8. Rights as Stockholders; Information. No holder of this Warrant, as such,
shall be entitled to vote or receive dividends or be deemed the holder of Series
Preferred or any other securities of the Company which may at any time be
issuable upon the exercise hereof for any purpose, nor shall anything contained
herein be construed to confer upon the holder of this Warrant, as such, any of
the rights of a stockholder of the Company or any right to vote for the election
of directors or upon any matter submitted to stockholders at any meeting
thereof, or to receive notice of meetings, or to receive dividends or
subscription rights or otherwise until this Warrant shall have been exercised
and the Shares purchasable upon the exercise hereof shall have become
deliverable, as provided herein. Notwithstanding the foregoing, the Company will
transmit to the holder of this Warrant such information, documents and reports
as are generally distributed to the holders of the Series Preferred (and the
Common Stock issued upon conversion thereof) concurrently with the distribution
thereof to such stockholders.
9. Registration Rights. The Company has granted "piggy back" registration
rights and certain indemnification rights related thereto to the holder of this
Warrant for any Common Stock of the Company obtained upon conversion of the
Series Preferred under the Company's Third Amended and Restated Investors'
Rights Agreement dated May 10, 2005 ("Investor Rights Agreement") pursuant to an
amendment thereto. Such rights shall be assignable by the holder of this Warrant
in connection with a permitted transfer of this Warrant or the Shares.
10. Additional Rights.
10.1 Acquisition Transactions.
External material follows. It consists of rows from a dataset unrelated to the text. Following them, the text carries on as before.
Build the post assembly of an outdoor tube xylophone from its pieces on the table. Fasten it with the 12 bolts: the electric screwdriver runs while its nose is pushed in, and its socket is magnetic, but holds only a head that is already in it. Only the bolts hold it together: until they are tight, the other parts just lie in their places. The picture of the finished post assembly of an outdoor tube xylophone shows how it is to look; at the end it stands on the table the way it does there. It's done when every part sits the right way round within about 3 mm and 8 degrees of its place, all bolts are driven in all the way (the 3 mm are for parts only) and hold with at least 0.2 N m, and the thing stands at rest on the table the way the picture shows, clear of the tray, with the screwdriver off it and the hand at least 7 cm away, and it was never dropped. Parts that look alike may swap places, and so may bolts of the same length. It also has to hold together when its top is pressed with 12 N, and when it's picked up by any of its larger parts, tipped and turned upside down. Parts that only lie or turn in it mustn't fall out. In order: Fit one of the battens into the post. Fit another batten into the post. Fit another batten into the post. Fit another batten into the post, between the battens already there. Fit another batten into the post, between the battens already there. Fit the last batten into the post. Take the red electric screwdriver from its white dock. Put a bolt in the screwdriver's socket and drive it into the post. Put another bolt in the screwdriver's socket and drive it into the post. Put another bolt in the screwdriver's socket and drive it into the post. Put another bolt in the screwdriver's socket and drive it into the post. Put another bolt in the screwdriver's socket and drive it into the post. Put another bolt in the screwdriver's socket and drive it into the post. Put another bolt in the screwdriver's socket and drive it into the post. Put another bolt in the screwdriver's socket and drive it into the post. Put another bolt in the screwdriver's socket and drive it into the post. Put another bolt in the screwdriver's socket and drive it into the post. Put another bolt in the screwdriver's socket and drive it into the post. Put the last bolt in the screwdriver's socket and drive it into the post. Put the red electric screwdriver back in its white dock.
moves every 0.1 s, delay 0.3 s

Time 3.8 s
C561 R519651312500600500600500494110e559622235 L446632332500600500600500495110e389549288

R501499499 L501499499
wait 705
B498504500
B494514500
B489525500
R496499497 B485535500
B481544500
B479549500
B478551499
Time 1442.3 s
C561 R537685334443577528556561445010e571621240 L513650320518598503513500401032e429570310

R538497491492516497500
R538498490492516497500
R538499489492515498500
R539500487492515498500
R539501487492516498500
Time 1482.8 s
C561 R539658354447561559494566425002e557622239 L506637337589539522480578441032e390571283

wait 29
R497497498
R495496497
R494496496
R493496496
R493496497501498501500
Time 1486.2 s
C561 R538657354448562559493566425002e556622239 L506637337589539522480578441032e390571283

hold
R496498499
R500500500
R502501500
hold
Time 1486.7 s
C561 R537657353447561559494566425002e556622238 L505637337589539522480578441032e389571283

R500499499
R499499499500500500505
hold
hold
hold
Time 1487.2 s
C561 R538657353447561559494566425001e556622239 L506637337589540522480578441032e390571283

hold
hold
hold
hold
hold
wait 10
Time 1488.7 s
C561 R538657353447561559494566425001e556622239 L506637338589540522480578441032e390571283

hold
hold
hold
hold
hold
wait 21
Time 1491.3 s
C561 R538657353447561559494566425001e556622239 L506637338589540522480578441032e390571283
The Company shall provide the holder of this
Warrant with at least twenty (20) days' written notice prior to closing thereof
of the terms and conditions of any of the following transactions (to the extent
the Company has notice thereof): (i) the sale, lease, exchange, conveyance or
other disposition of all or substantially all of the Company's property or
business, or (ii) its merger into or consolidation with any other corporation
(other than a wholly-owned subsidiary of the Company) in which the Company's
stockholders of record immediately prior to such merger or consolidation hold
less than 50% of the voting power of the surviving corporation following such
merger or consolidation, or any transaction (including a merger or other
reorganization) or series of related transactions, in which more than 50% of the
voting power of the Company is disposed of.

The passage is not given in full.